Rabbeinu Yonah Gerdondi (of Gerona) was on the opposite side of the fence from the Rambam, and in fact was at the forefront of condemning the Rambam’s work, and instrumental in having them burnt. Soon after, when the Christians learned from example and decided to put the talmud to the fire, Rabbeinu Yonah realized his collasal blunder. In terms of mussar history, it’s most accurate to remember Rabbeinu Yonah as the one who did teshuvah for burning the Rambam’s works. The story has it that he wrote Shaarei Teshuvah, a step-by-step guide to teshuvah — and therefore for self improvement in general — as part of that teshuvah process. I do not know the primary source for drawing that connection, other than the attractiveness of the idea. He is also the author of a commentary on Chumash and the aforementioned commentary on Mishlei.

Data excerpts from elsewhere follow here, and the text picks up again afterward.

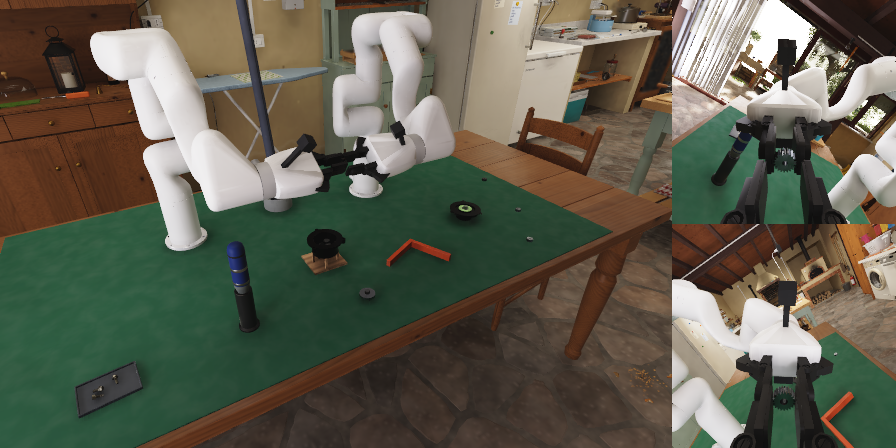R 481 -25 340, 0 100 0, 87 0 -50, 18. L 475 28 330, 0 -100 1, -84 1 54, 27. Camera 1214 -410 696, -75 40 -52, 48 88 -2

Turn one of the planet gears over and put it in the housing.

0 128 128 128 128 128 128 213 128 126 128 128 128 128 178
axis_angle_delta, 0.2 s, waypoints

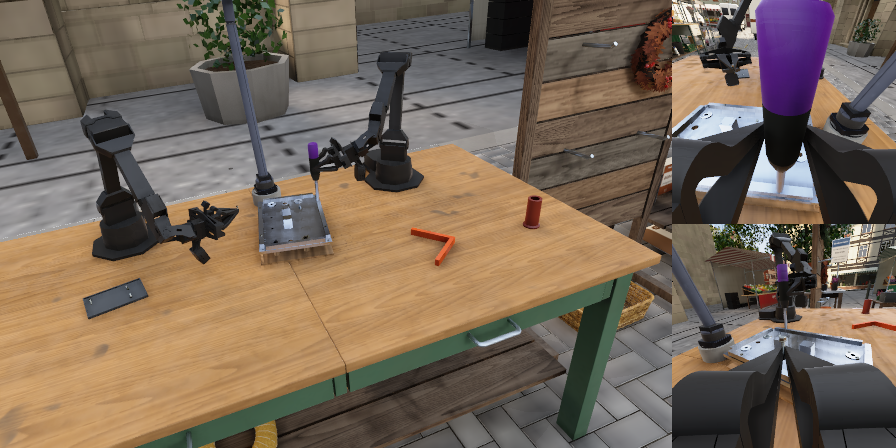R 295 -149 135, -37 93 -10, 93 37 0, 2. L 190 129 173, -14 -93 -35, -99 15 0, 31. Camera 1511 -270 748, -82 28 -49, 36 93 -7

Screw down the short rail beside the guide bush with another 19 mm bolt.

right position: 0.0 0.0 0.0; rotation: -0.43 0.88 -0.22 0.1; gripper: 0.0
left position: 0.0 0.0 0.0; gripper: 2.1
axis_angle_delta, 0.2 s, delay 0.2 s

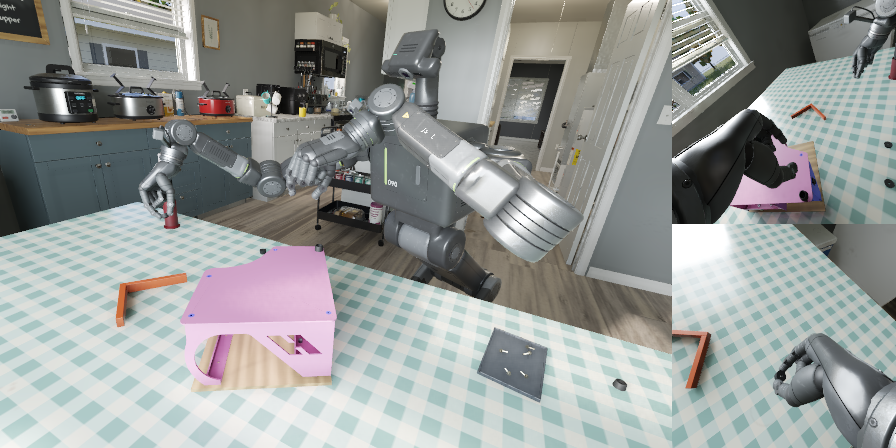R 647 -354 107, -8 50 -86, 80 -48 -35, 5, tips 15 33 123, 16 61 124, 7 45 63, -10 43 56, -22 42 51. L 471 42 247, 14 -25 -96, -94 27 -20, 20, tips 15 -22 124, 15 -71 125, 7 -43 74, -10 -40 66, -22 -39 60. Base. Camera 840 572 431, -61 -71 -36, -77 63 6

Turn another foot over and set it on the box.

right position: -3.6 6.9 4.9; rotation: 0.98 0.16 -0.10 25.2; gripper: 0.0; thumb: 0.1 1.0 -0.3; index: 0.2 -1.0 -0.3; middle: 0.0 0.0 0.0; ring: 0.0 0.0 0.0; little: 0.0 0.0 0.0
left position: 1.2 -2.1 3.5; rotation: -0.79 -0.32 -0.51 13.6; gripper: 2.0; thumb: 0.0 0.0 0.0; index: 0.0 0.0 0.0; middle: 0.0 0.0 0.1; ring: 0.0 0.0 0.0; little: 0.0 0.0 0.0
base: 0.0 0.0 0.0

Rav Moshe Cordovero, one of the Qabbalists of Tzefas and a student of Rav Yosef Caro primarily wrote books of qabbalah. But among his works is Tomer Devorah, on mussar. Tomer Devorah quite interestingly takes a similar approach to the Rambam’s, despite being on the other side of the philosophy-qabbalah divide. The Rama”c structures the books according to the 13 attributes of Divine Mercy, and teaches what each one means, and most significantly, how to go about emulating them.

Meanwhile, Chassidei Ashkenaz saw the goal of mussar in a third light. To them, the means to closeness to G-d and wholeness were not the pursuit of either, but the elimination of the extraneous that can get in the way. Their self-improvement pursuits focused on destroying bad midos.

I think the most interesting thing to note about mussar during the rishonim is that mussar was a given that ran even deeper than the hashakafic debates of the period.